One of my favorite zoologist habits is to gesture on one's own body when describing an animal's anatomy. The weirder the animal, the funnier the implicit analogy.

"These worms have a ventral nerve cord," I explain, drawing a line from my collarbone to my navel. "This mollusc has gills on its dorsal surface," reaching over one shoulder to pat my back.

Easy to do in front of a class, harder on the printed page. There we rely on diagrams to indicate dorsal (top), ventral (bottom), anterior (front), and posterior (back). For example, here's a squid:



It's a beautiful drawing, isn't it? Full of character! But wait a minute. Who did the labels? That "posterior surface" is actually the ventral surface. The squid's funnel indicates its underbelly, the surface that faces down towards the seafloor.

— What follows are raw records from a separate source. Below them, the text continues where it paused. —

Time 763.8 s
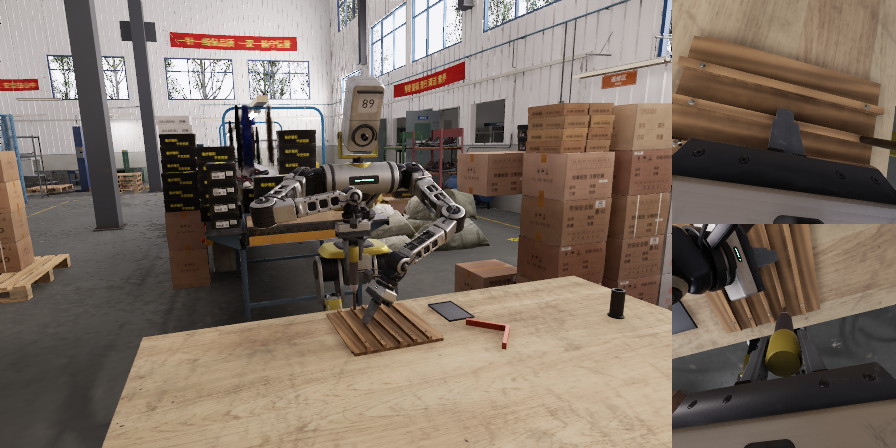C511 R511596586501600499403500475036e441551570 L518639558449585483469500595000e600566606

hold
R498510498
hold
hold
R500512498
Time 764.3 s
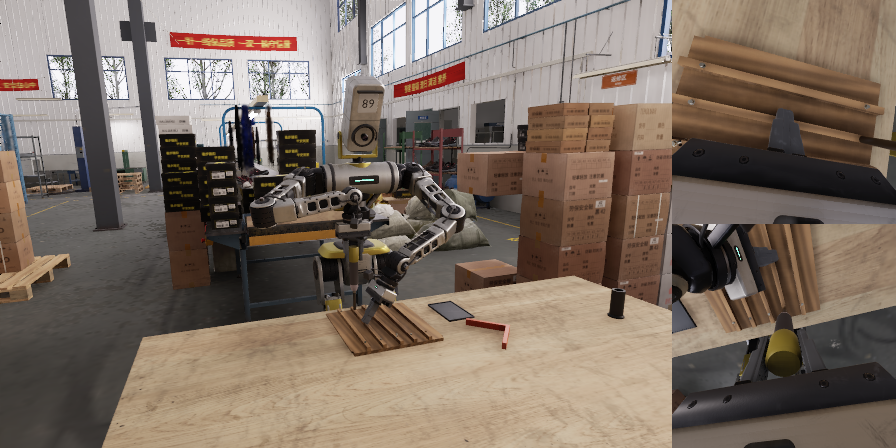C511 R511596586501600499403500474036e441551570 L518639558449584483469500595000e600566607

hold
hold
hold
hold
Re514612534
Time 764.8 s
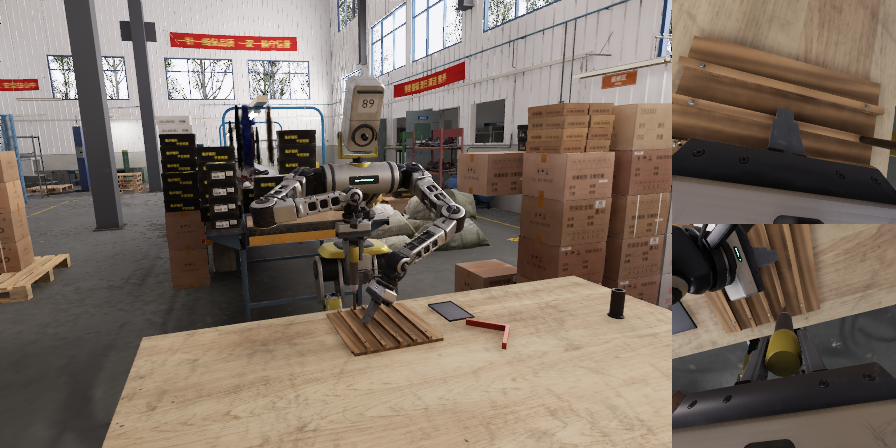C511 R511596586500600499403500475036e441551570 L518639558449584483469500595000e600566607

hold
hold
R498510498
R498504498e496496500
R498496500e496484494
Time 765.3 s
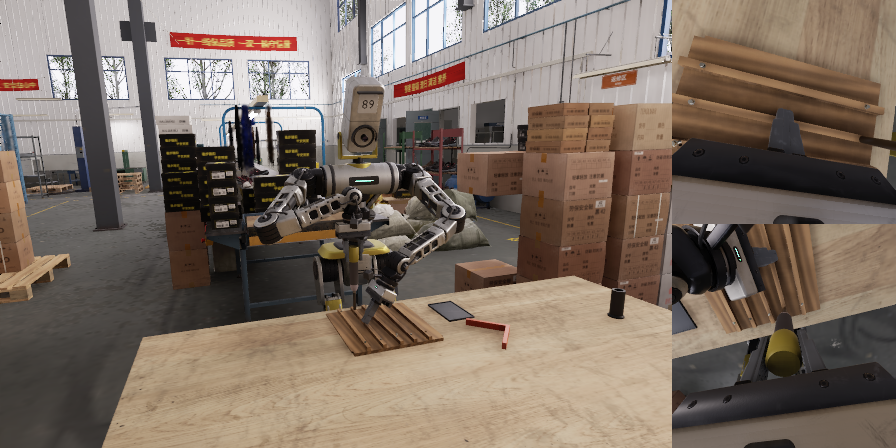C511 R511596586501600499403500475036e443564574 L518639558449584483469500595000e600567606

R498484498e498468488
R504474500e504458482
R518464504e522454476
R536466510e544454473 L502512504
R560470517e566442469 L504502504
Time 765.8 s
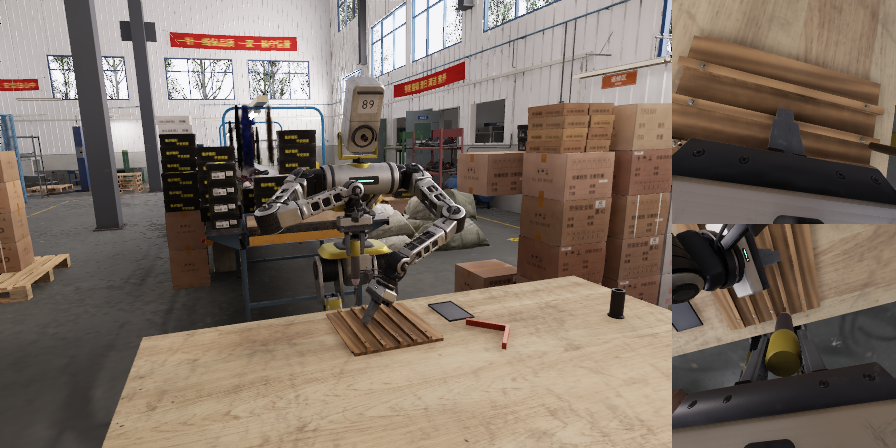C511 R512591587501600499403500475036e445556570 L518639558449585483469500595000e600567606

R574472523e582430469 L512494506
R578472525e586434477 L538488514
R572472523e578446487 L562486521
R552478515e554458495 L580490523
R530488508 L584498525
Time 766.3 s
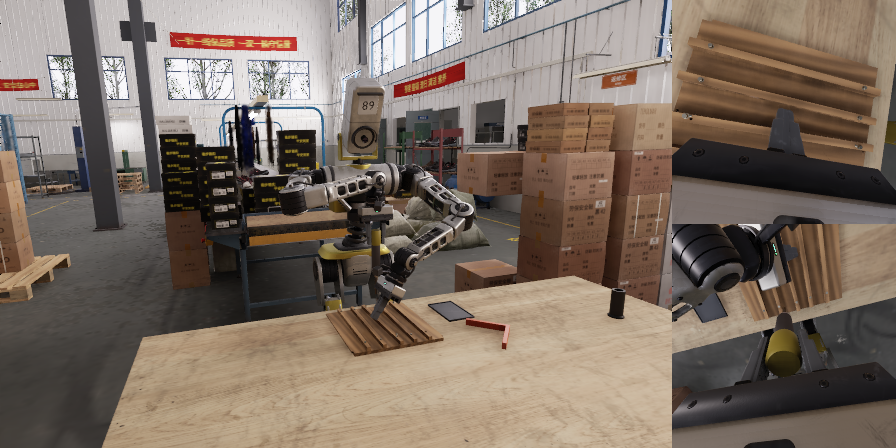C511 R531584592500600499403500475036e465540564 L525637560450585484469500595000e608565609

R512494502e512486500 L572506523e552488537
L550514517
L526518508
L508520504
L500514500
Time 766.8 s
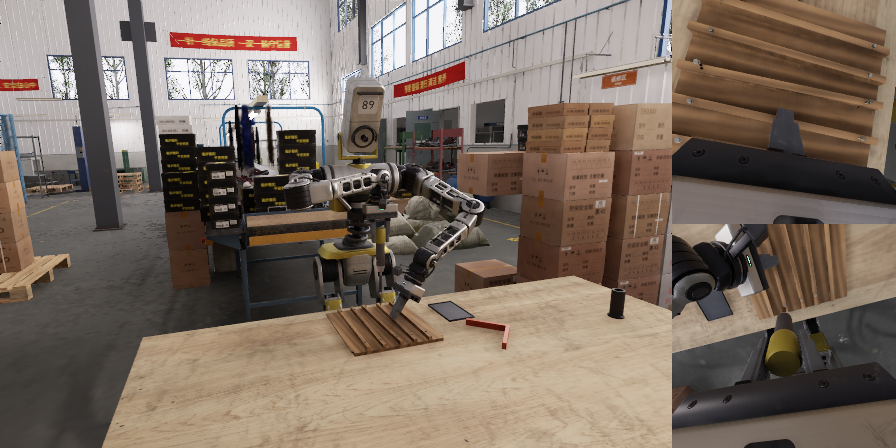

A squid's true posterior (back-end*) isn't a surface so much as a tip--the tip with the fins, to be precise. That's at the very top of the drawing, just below the blue title bar. Do you know what makes the squid's anterior (front-end)? Yep, it's the other end, the one with all the arms and tentacles.

That means when a squid is jetting fins-first, which is the most aerodynamic and thus fastest way to swim, it is actually going backwards. Strange!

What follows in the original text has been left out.